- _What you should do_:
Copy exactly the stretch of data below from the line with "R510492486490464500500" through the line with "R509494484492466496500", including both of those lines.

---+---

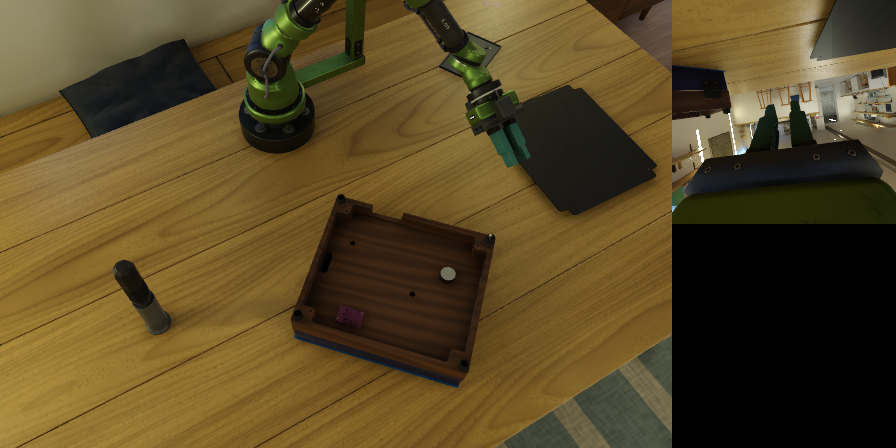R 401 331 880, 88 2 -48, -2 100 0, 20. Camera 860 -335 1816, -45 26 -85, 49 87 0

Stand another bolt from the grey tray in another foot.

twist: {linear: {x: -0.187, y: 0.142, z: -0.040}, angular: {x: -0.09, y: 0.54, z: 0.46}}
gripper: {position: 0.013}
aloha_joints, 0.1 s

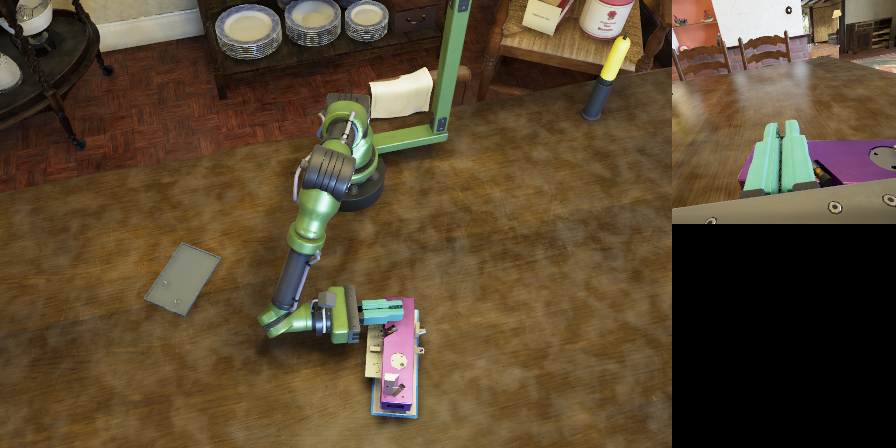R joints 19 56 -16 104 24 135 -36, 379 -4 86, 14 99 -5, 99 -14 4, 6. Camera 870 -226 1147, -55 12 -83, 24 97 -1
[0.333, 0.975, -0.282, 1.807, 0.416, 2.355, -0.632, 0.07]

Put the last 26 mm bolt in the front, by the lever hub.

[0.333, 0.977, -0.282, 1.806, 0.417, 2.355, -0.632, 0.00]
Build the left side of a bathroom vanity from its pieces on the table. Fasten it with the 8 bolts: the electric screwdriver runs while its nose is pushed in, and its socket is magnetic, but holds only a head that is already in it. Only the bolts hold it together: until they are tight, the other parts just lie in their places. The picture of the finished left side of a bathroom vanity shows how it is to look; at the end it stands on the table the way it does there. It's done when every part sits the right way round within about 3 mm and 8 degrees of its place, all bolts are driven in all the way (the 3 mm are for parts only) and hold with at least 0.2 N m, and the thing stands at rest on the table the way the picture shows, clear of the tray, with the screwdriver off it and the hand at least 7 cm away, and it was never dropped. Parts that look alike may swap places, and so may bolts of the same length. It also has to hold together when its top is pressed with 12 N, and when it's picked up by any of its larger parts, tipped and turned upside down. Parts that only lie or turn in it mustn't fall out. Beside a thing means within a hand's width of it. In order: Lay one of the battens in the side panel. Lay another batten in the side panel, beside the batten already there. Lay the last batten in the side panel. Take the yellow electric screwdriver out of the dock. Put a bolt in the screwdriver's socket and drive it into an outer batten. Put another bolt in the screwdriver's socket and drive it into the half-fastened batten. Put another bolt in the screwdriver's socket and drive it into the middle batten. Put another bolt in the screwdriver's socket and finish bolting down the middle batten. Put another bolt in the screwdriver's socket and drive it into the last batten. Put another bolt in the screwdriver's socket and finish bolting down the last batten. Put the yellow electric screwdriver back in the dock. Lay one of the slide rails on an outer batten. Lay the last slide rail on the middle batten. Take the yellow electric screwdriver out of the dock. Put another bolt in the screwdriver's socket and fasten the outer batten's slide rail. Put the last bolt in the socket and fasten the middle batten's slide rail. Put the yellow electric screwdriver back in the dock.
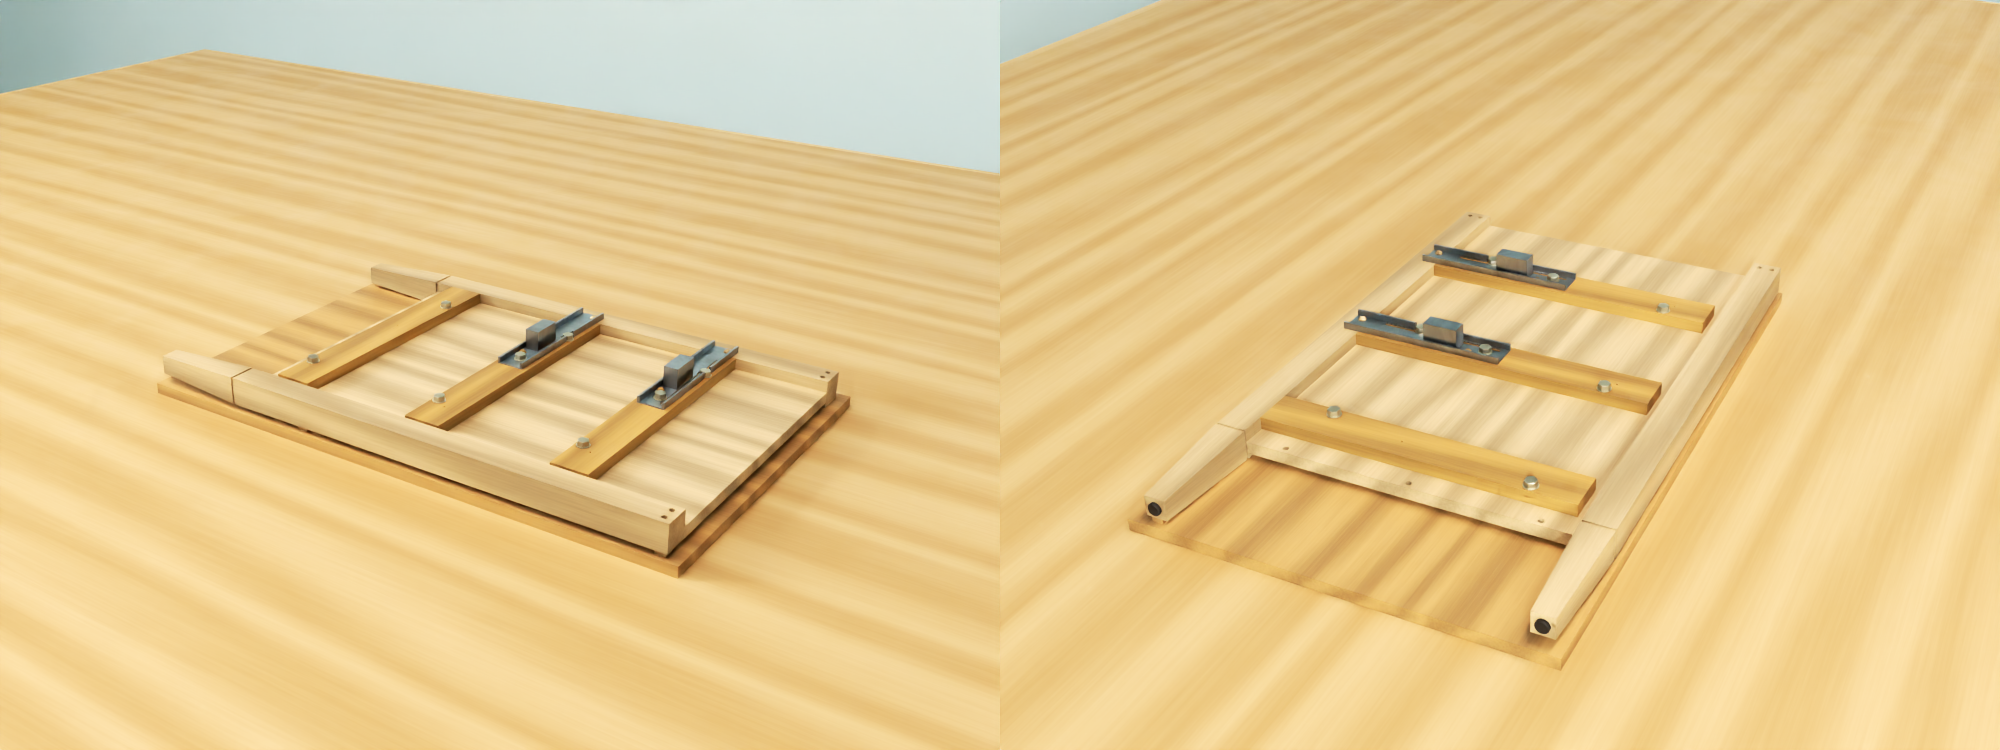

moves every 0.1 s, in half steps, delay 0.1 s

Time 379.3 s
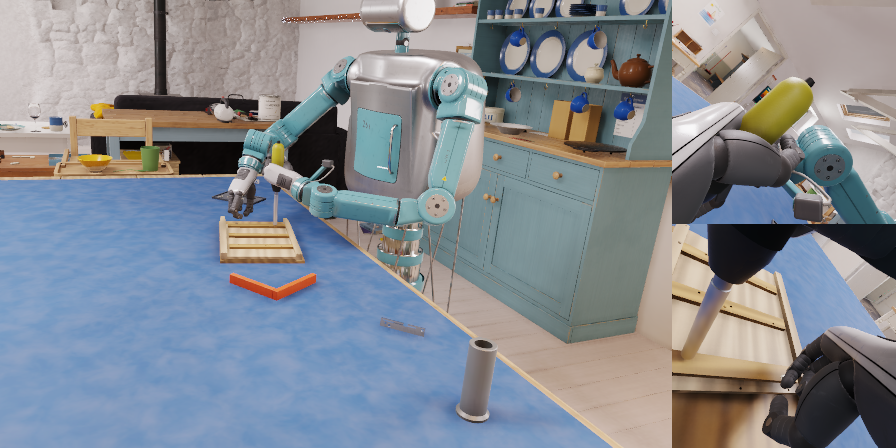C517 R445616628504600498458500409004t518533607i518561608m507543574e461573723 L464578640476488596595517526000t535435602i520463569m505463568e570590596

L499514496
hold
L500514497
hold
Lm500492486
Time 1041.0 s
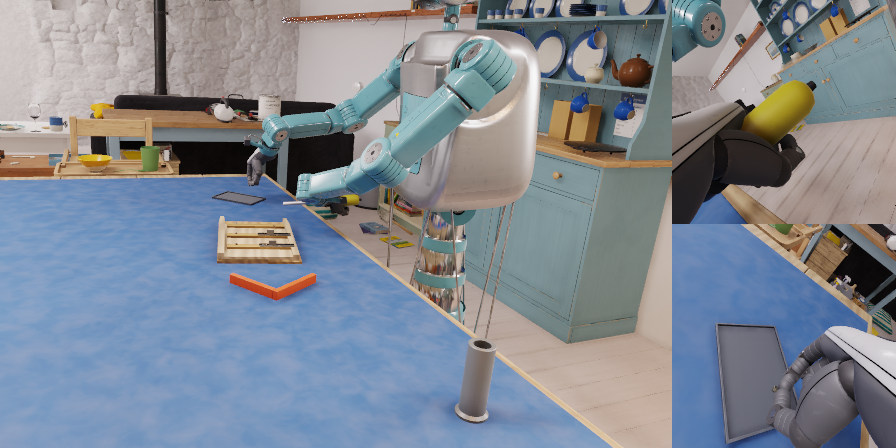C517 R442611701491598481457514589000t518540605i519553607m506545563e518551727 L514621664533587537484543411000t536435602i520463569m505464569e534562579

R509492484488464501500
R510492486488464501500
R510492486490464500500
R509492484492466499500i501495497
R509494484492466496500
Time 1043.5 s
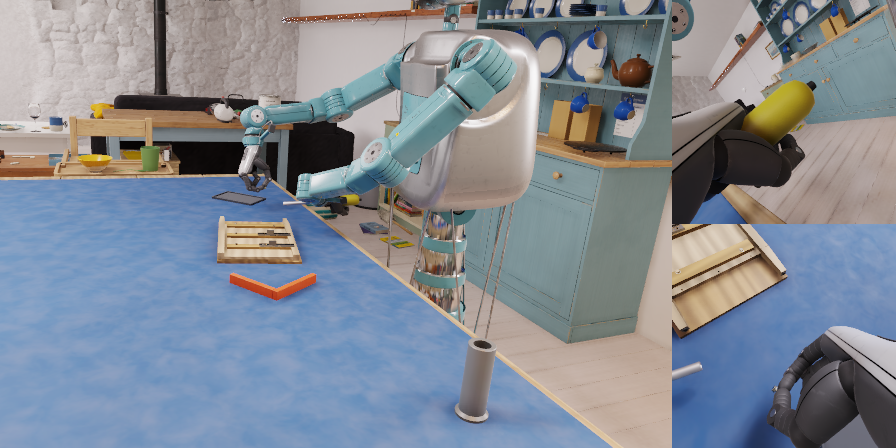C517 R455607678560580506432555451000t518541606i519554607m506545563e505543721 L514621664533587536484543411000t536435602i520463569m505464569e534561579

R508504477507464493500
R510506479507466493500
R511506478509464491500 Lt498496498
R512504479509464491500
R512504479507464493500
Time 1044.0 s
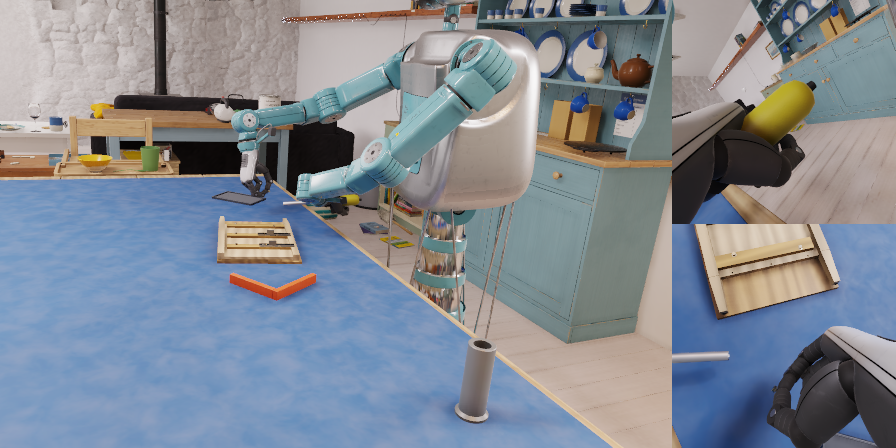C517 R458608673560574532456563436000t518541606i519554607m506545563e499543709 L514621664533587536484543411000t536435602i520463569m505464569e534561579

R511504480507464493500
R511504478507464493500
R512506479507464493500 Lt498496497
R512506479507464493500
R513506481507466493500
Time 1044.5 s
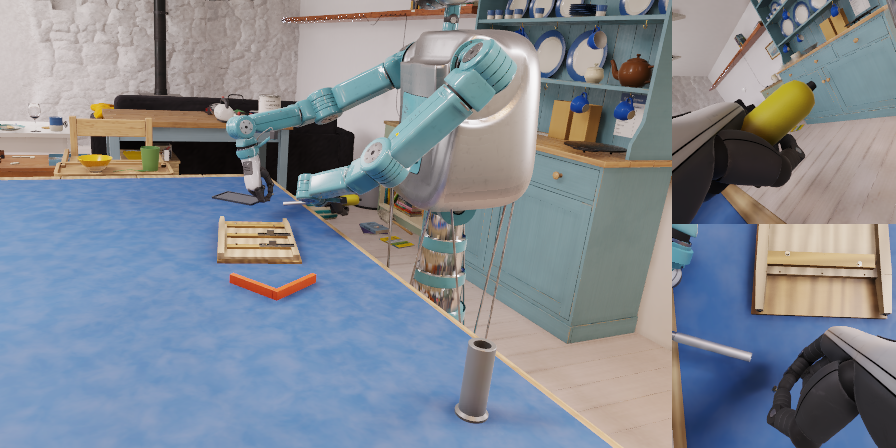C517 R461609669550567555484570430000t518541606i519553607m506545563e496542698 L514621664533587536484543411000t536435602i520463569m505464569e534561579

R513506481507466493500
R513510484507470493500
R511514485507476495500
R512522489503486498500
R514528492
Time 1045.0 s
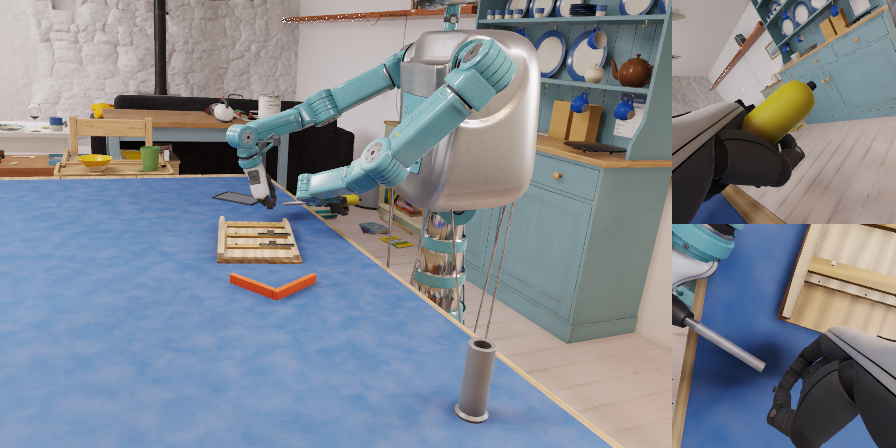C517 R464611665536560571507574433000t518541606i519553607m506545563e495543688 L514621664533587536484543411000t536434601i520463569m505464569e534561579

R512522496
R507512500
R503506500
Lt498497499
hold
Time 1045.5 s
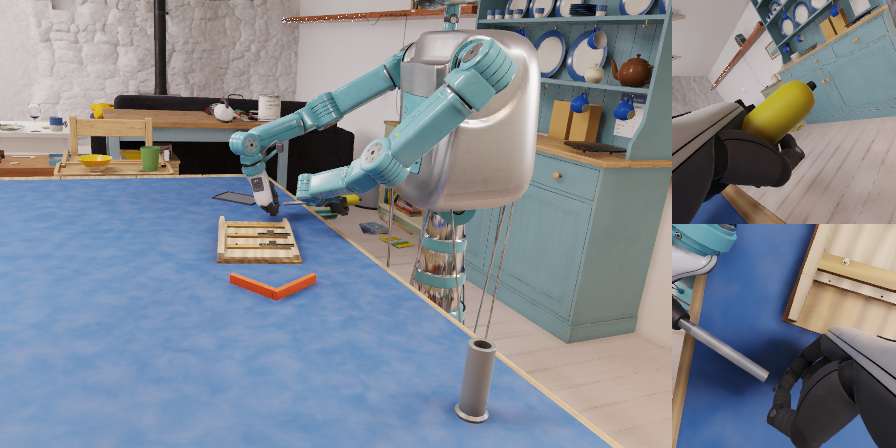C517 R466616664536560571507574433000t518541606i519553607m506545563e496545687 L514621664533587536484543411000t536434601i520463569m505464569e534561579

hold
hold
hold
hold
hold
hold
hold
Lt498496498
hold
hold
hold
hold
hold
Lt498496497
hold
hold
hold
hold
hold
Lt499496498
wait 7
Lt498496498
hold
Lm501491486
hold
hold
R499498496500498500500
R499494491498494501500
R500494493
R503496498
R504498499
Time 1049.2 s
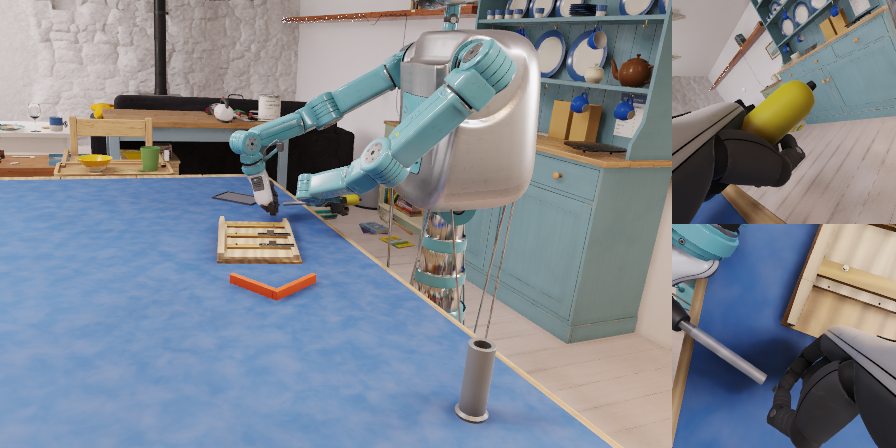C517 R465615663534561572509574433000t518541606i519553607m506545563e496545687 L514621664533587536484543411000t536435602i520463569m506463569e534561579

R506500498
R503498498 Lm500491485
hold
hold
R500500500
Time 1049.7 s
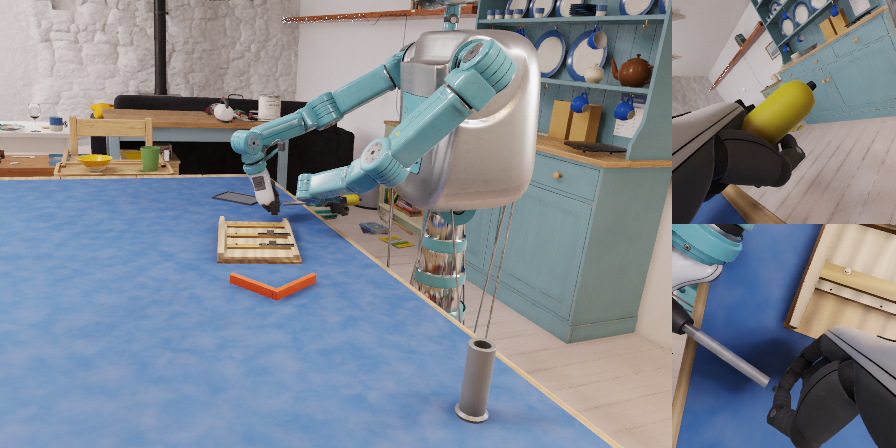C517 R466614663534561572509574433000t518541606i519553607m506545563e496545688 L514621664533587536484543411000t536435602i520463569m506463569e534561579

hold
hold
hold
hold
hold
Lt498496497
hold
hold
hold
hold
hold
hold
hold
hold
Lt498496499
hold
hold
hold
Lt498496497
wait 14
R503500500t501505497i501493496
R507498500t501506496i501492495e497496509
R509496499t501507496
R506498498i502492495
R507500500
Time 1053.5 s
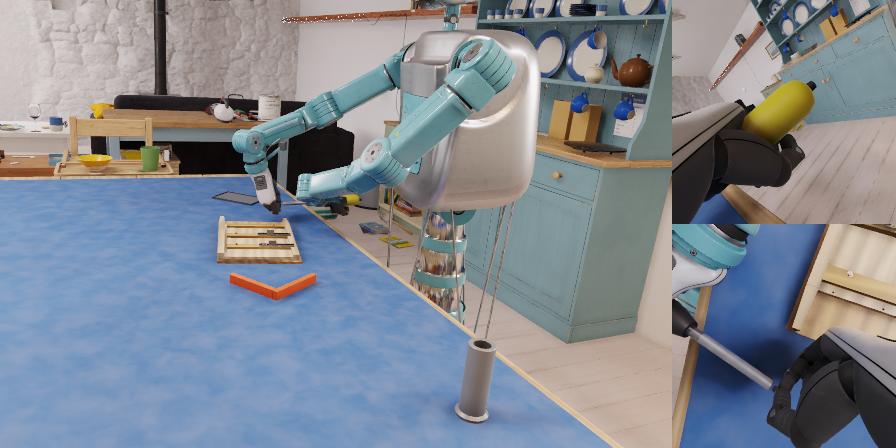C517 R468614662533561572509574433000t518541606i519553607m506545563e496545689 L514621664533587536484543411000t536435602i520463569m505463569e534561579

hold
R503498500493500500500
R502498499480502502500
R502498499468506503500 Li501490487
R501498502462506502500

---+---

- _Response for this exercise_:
R510492486490464500500
R509492484492466499500i501495497
R509494484492466496500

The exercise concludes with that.